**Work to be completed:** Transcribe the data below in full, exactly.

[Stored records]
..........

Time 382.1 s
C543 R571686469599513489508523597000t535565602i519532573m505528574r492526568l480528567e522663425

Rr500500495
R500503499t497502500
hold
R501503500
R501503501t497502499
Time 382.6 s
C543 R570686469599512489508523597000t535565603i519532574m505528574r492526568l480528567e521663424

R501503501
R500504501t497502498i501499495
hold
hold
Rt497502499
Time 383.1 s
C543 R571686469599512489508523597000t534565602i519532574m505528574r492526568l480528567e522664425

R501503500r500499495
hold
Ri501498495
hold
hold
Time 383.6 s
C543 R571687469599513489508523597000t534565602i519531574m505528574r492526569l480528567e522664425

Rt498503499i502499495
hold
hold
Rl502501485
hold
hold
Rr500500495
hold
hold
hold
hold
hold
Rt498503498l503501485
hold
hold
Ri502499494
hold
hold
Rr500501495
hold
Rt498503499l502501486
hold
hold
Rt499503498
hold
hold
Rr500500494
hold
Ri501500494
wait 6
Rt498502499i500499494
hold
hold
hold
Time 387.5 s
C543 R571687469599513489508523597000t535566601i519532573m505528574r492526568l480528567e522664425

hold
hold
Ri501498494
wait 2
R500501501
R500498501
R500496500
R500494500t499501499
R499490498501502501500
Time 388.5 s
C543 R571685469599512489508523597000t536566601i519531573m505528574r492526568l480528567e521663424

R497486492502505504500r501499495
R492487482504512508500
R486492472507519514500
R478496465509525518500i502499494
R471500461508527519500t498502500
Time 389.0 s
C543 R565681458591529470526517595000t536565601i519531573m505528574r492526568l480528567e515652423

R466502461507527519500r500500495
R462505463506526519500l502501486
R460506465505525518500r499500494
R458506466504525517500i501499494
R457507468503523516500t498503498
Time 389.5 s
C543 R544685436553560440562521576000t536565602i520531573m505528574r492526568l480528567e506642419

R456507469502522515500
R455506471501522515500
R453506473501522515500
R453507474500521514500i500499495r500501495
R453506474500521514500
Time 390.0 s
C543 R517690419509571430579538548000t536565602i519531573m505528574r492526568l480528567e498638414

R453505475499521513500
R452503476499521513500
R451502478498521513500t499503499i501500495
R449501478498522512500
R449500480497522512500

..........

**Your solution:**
Time 382.1 s
C543 R571686469599513489508523597000t535565602i519532573m505528574r492526568l480528567e522663425

Rr500500495
R500503499t497502500
hold
R501503500
R501503501t497502499
Time 382.6 s
C543 R570686469599512489508523597000t535565603i519532574m505528574r492526568l480528567e521663424

R501503501
R500504501t497502498i501499495
hold
hold
Rt497502499
Time 383.1 s
C543 R571686469599512489508523597000t534565602i519532574m505528574r492526568l480528567e522664425

R501503500r500499495
hold
Ri501498495
hold
hold
Time 383.6 s
C543 R571687469599513489508523597000t534565602i519531574m505528574r492526569l480528567e522664425

Rt498503499i502499495
hold
hold
Rl502501485
hold
hold
Rr500500495
hold
hold
hold
hold
hold
Rt498503498l503501485
hold
hold
Ri502499494
hold
hold
Rr500501495
hold
Rt498503499l502501486
hold
hold
Rt499503498
hold
hold
Rr500500494
hold
Ri501500494
wait 6
Rt498502499i500499494
hold
hold
hold
Time 387.5 s
C543 R571687469599513489508523597000t535566601i519532573m505528574r492526568l480528567e522664425

hold
hold
Ri501498494
wait 2
R500501501
R500498501
R500496500
R500494500t499501499
R499490498501502501500
Time 388.5 s
C543 R571685469599512489508523597000t536566601i519531573m505528574r492526568l480528567e521663424

R497486492502505504500r501499495
R492487482504512508500
R486492472507519514500
R478496465509525518500i502499494
R471500461508527519500t498502500
Time 389.0 s
C543 R565681458591529470526517595000t536565601i519531573m505528574r492526568l480528567e515652423

R466502461507527519500r500500495
R462505463506526519500l502501486
R460506465505525518500r499500494
R458506466504525517500i501499494
R457507468503523516500t498503498
Time 389.5 s
C543 R544685436553560440562521576000t536565602i520531573m505528574r492526568l480528567e506642419

R456507469502522515500
R455506471501522515500
R453506473501522515500
R453507474500521514500i500499495r500501495
R453506474500521514500
Time 390.0 s
C543 R517690419509571430579538548000t536565602i519531573m505528574r492526568l480528567e498638414

R453505475499521513500
R452503476499521513500
R451502478498521513500t499503499i501500495
R449501478498522512500
R449500480497522512500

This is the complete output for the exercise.